1 A firecrown is a hummingbird native to Chile and Argentina. The reasons this software is named Firecrown are now lost to the mists of history.
2 A software framework is an abstraction in which software providing generic functionality can be selectively changed by additional user-written code, thus providing application-specific software. Definition from Wikipedia.
Note that Firecrown itself does not do sampling, nor does it run the sampling frameworks. Instead, whichever sampling framework you are using calls (through the Firecrown connector code) the Firecrown likelihood you configure.
Firecrown can also be used as a tool inside another framework. For example, it is directly used by the DESC forecasting and inference tool Augur. Augur uses Firecrown to calculate observations predicted by theory (“theory vectors”) and likelihoods for those observations, and from these Augur calculates Fisher matrices. Augur can also use Firecrown to create mock data and to run Markov Chain Monte Carlo (MCMC) parameter estimation on those data.
Firecrown currently supports three statistical frameworks: Cobaya3, CosmoSIS4, and NumCosmo5. Firecrown guarantees that the variety of DESC tools that it uses are instantiated correctly to be consistent with the use of any of these frameworks.
3 Cobaya (code for bayesian analysis, and Spanish for Guinea Pig) is a framework for sampling and statistical modeling: it allows you to explore an arbitrary prior or posterior using a range of Monte Carlo samplers (including the advanced MCMC sampler from CosmoMC, and the advanced nested sampler PolyChord). The results of the sampling can be analyzed with GetDist. It supports MPI parallelization (and very soon HPC containerization with Docker/Shifter and Singularity).
4 CosmoSIS is a cosmological parameter estimation code. It is a framework for structuring cosmological parameter estimation with a focus on flexibility, re-usability, debugging, verifiability, and code sharing in the form of calculation modules. It consolidates and connects existing code for predicting cosmic observables, and makes mapping out experimental likelihoods with a range of different techniques much more accessible.
5 NumCosmo is a free software C library whose main purposes are to test cosmological models using observational data and to provide a set of tools to perform cosmological calculations. Particularly, the current version has implemented three different probes: cosmic microwave background (CMB), supernovae type Ia (SNeIa), and large-scale structure (LSS) information, such as baryonic acoustic oscillations (BAO) and galaxy cluster abundance. The code supports joint analyses of these data and the parameter space can include cosmological and phenomenological parameters.
Basic Firecrown concepts
The three most important concepts represented in Firecrown are cosmology, modeling tools, and likelihoods. Each of these concepts is represented by some software artifact in Firecrown.
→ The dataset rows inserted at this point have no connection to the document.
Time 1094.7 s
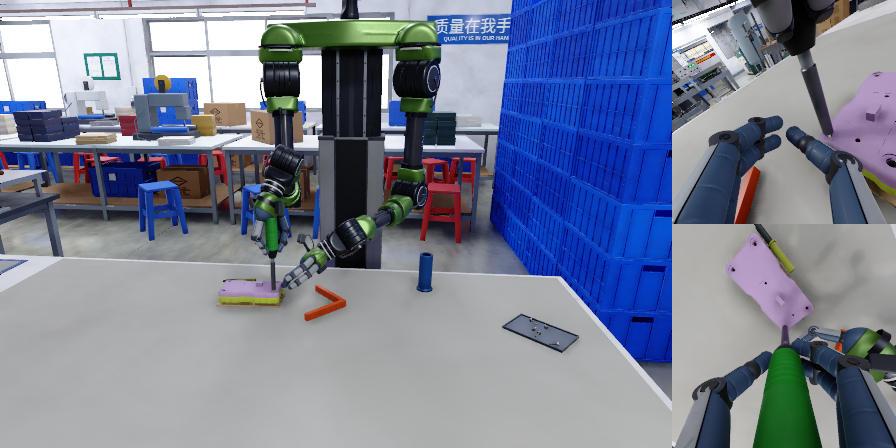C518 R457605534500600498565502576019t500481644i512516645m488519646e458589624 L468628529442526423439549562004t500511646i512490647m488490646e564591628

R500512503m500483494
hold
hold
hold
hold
Firecrown’s concept of cosmology is provided by CCL. CCL provides all the necessary tools for calculating basic cosmological quantities. So everything that is general in cosmology is calculated by CCL, and not by Firecrown itself. This cosmology plays a central role in the set of tools provided to the user.
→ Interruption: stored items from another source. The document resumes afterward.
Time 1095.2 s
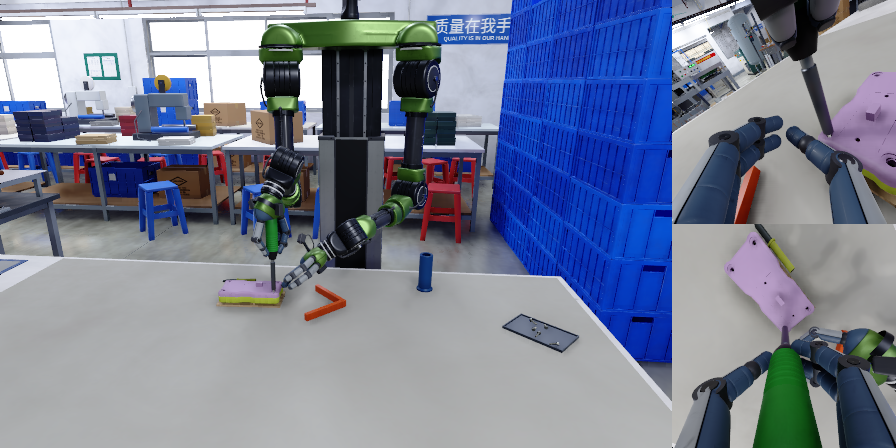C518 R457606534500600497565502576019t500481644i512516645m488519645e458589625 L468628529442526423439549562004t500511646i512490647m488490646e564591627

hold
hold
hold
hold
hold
We also have the concept of modeling tools. These are a set of extra tools which, together with the CCL cosmology, allow one to calculate likelihoods. For example, modeling tools has a member called pt_calculator. When the ModelingTools
is instantiated in the likelihood initialization, the pt_calculator is also instantiated and configured. Then, the same object can be used by different parts of the likelihood. The des_y1_3x2pt_PT
example uses the pt_calculator to calculate the power spectra that are used in the likelihood. Thus, every source
that requires power spectra can use the same pt_calculator object. All the available tools are presented, along with the cosmology, for calculation of the likelihood. Therefore, during a statistical analysis, whenever the likelihood is called, all the objects in the modeling tools have already been updated to represent the “current cosmology” with which they are associated. For the user who wants to calculate a likelihood that is not a Gaussian distribution, these are the only concepts in Firecrown that are needed. But since we are frequently working with Gaussian likelihoods, there are more software tools available for their support. These tools include more constrained likelihoods, statistics, sources, and systematics.
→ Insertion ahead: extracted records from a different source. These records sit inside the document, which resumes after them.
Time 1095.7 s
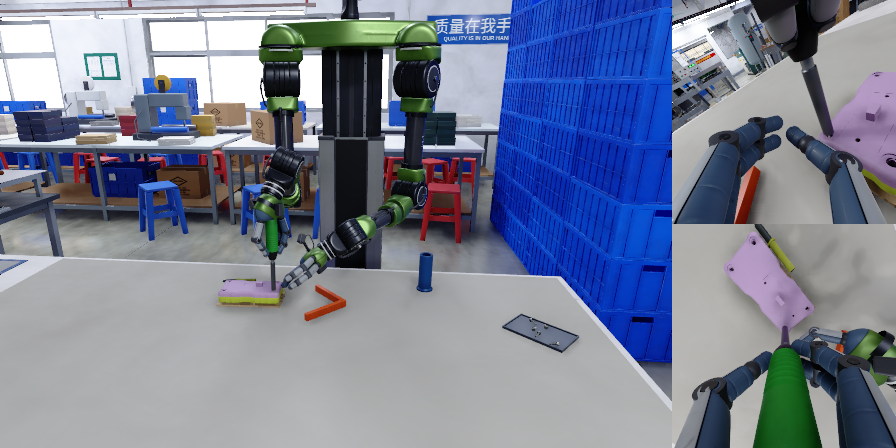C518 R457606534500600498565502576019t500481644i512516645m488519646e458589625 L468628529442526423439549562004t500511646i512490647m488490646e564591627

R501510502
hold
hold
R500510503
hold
First, we have support for the Gaussian family of likelihoods. These are all the likelihoods that can be expressed as a function of the distance between the expected value of some observable quantity and the observed value of that quantity, where the measure of that distance is characterized by a covariance matrix. These are likelihoods of the form: \[P(\vec{x}|\vec{\mu},\widetilde{M}) = f(\chi^2)\] where \[\chi^2 = \sum_{i,j} (x_i - \mu_i) M_{i,j} (x_j - \mu_j)\] and where \(x_i\) are the components of the observed data vector \(\vec{x}\), \(\mu_i\) are the components of the predicted theory vector \(\vec{\mu}\), and \(M_{i,j}\) is the components of the inverse of the covariance matrix. In the Gaussian family, we currently have implemented the multivariate Gaussian distribution and the multivariate Student’s T distribution.
To build a Gaussian distribution, all one needs is to create a theory vector (the \(\mu_i\) above), and to get the data vector (\(x_i\) above) and covariance matrix \(\widetilde{C} = \widetilde{M}^{-1}\). The data vector and covariance matrix are typically read from a SACC file. The theoretical prediction associated with the data vector is computed by a statistic array. Users have the flexibility to either implement their own statistics objects or utilize existing ones already available within Firecrown. For instance, in the case of constructing a likelihood based on a two-point function, Firecrown provides pre-existing classes that represent such entities, readily accessible for utilization. The two-point function is a variety of statistic that is in turn dependent on sources. Sources are tools available for combining two observables (possibly the same observable, used twice) to create a two-point function, either a cross-correlation or an auto-correlation. These are simple layers to call the relevant CCL functions that will calculate the necessary integrals, whereas sources are used to compute integrands for the associated observables. So a statistic is a general concept, a two-point statistic is a specific kind of statistic, and sources are the means to calculate the observables for two-point statistics.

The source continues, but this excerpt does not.